Эта присказка как будто берет душу слушателя за ее детскую ручку и ведет ее с распевным уговором прямо туда, куда надо, – в мир древний и дивный, к самому царю Гороху… Сказка уж такая: она уводит, развязывая и окрыляя воображение, упояя и вдоволь, всласть напояя его; а потом приводит назад, заканчивая или обрывая это изобразительно-вообразительное пиянство пиянственною же концовкою: «Я там был, мед-пиво пил, по усам текло, а в рот не попало»…
Или еще выразительнее и протрезвительнее, даже с выталкиванием:
«На том пиру и я был, мед-вино пил, по усам текло, да в рот не попало; тут меня угощали: отняли лоханку от быка да налили молока; потом дали калача, в ту ж лоханку помоча.
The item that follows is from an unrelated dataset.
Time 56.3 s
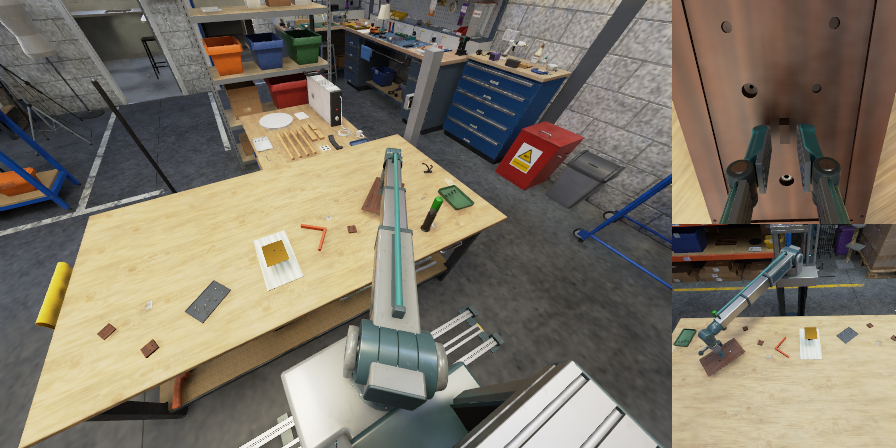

Я не пил, не ел, вздумал утираться – со мной стали драться. Я надел колпак – стали в шею толкать»… (Афан., II, 78).
А это значит: сказка кончена, протрезвляйтесь, добрые люди, от вашего мечтательного пьянства; все равно ни я, ни вы взаправду пьяны не были: только по усам текло, в рот-то ведь не попало… Идет жизненная проза с ее разочарованиями и выгонит всех нас с нашего сказочного пира взашей…
А все-таки был пир… И больше, гораздо больше: было некое паломничество в волшебные, вожделенные и мудрые края, и оттуда были принесены некие дары.
Что же приносят люди из этих мудрых краев? И что зовет и влечет их в эти волшебные страны? О чем спрашивает человек сказку? И что именно она отвечает ему?
Спрашивает человек сказку о том, о чем всегда и все люди от века и до века будут спрашивать своих родителей, пастырей и Бога, – о том, что всем нам важно и необходимо, без чего трудно жизнь прожить и без чего мы все-таки в труде и страданиях проживаем ее и уходим из жизни, многого не поняв и не осмыслив; а под конец жизни вздыхаем: «Прошла жизнь; о, если бы это было прожито начерно, а теперь бы начать жизнь заново и жить бы ее начисто!..»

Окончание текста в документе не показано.